A decisão requisita, ainda, “com urgência e prioridade”, informações ao governador e ao presidente da Assembleia Legislativa do Estado (AL-CE), em um prazo de 10 dias. A Defensoria Pública do Estado, a Associação dos Defensores Públicos do Ceará (Adpec), o governador Camilo Santana e o presidente em exercício da AL-CE, deputado Fernando Santana (PT), foram procurados pela reportagem, por meio de suas assessorias, mas ainda não se pronunciaram sobre o assunto.

Quando do ajuizamento da ADI, em agosto, a Defensoria Pública do Ceará se manifestou, em nota, argumentando que os estados têm autonomia para, por meio da Assembleia Legislativa, conceder foro por prerrogativa de função aos defensores públicos. Declarou ainda que o foro “não se constitui como benesse, mas como forma de proteção do cargo de um agente político que se transformou nas últimas décadas, exercendo função de defesa de direitos das mais variadas concepções”.

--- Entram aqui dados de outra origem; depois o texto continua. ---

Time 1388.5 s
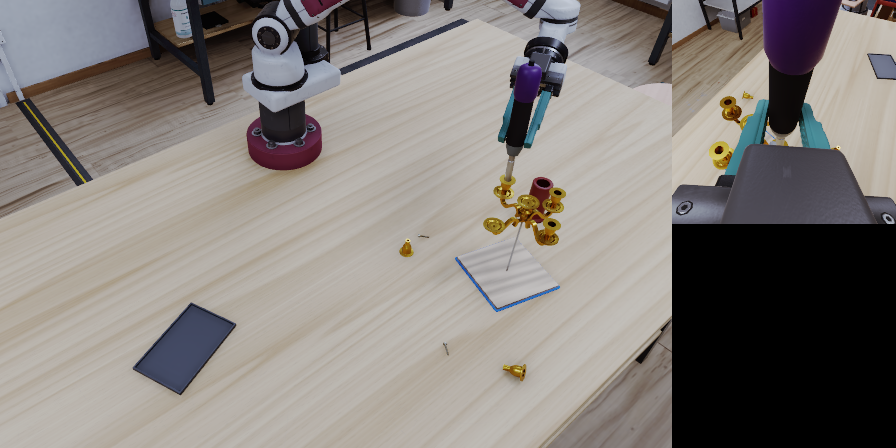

O que é o foro privilegiado  

O foro especial por prerrogativa de função, conhecido por muitos como foro privilegiado, é um mecanismo legal que dá a seus beneficiados a prerrogativa de ser julgado por tribunais superiores em casos de ações penais.

Estados não podem inovar em Direito processual  

Além da ADI questionando o dispositivo na constituição cearense, Aras também protocolou outras 16 ações do mesmo tipo no STF, todas questionando a atribuição do foro privilegiado a autoridades que não são listadas na Constituição Federal, como delegados, procuradores, auditores militares, presidentes de entidades estaduais e reitores, além de defensores públicos.

Segundo o procurador-geral, os estados não podem inovar nessa área, pois a União tem a competência exclusiva para legislar sobre Direito Processual. A seu ver, as constituições estaduais, ao prever o foro por prerrogativa de função a ocupantes de cargos que não constam da Constituição Federal, violam o princípio da isonomia, pois atribuem tratamento desigual, pois todos os servidores públicos, quando não qualificados como agentes políticos, são processados e julgados no primeiro grau de jurisdição.

Associação

À reportagem, a Associação Nacional das Defensoras e Defensores Públicos (Anadep) e a Associação dos Defensores Públicos do Estado do Ceará (Adpec) disseram ter tomado conhecimento “há pouco” da decisão da ministra da STF. “A prerrogativa de foro em razão da função é uma necessidade decorrente da paridade de armas, para o bom desempenho das funções defensoriais. Serão analisados próximos passos a serem adotados”, explica Regis Gonçalves, que é diretor jurídico da Adpec. As entidades entraram com Amicus Curiae, mas ainda não houve decisão sobre a ação.

Outras ADIs  

As ações ajuizadas pelo procurador-geral questionando a constitucionalidade do foro especial são as seguintes: ADIs 6501 (Pará), 6502 (Pernambuco); 6504 (Piauí); 6505 (Rio de Janeiro); 6506 (Mato Grosso); 6507 (Mato Grosso do Sul); 6508 (Rondônia); 6509 (Maranhão); 6510 (Minas Gerais); 6511 (Roraima); 6512 (Goiás); 6513 (Bahia); 6514 (Ceará); 6515 (Amazonas); 6516 (Alagoas); 6517 (São Paulo); e 6518 (Acre).